Git Was Never Built for Machines – And Yet, It Became Their Library


When Linus Torvalds created Git in 2005, he solved a very human problem: how do distributed teams of engineers coordinate changes to a shared codebase without stepping on each other’s feet? The design was elegant, the model brilliant – and entirely anthropocentric. Every concept in Git, from commits to branches to pull requests, was designed to reflect human reasoning about software change.

Nobody thought about machines. Nobody had to.

GitHub today: 420 million repositories – the world’s largest unintentional AI training dataset, built by humans for humans, read by machines for everything.

The Unintended Consequence of 20 Years of Open Source

Fast forward to today. GitHub hosts over 420 million repositories. The platform has become, without anyone planning it that way, the single largest structured dataset of human reasoning about software in existence.
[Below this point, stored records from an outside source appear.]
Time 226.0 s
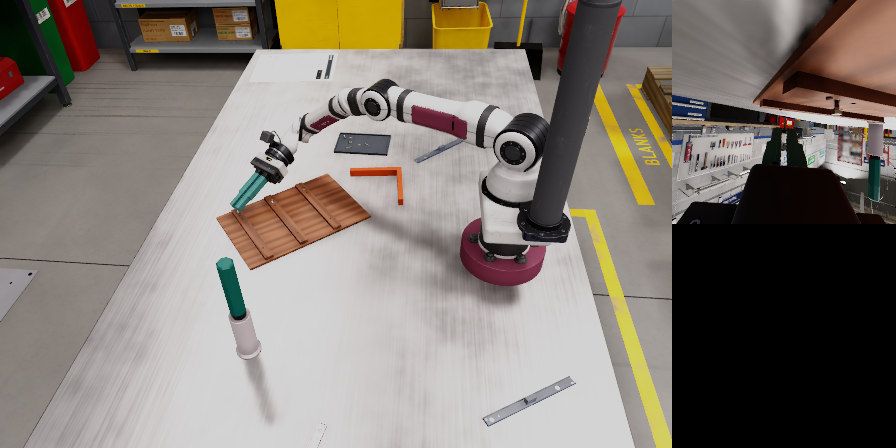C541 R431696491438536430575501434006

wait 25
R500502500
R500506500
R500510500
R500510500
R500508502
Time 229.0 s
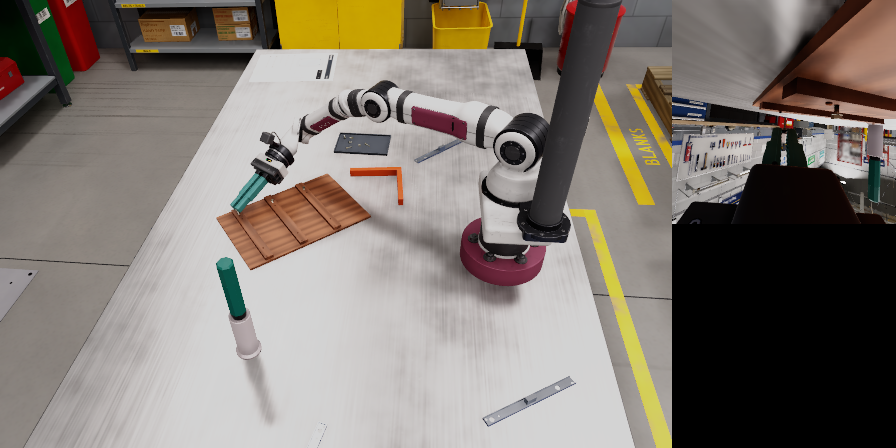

Not raw text, not unstructured web crawls – but versioned, annotated, context-rich artifacts of how engineers think, communicate, decide, and build.

When OpenAI trained Codex, when DeepMind built AlphaCode, when Anthropic trained Claude – they all fed on this corpus. The commit messages, the PR discussions, the inline comments, the issue threads, the README files. Git history is, quite literally, the autobiography of software development, and AI learned to read it before most organizations realized what they were giving away.

The irony is profound. A version control system designed for human collaboration became the substrate for training non-human intelligence. Git was the library. GitHub was the librarian. And the AI models were the quiet students who read everything, remembered everything, and said nothing.

What Does a Machine Actually Learn from a Repository?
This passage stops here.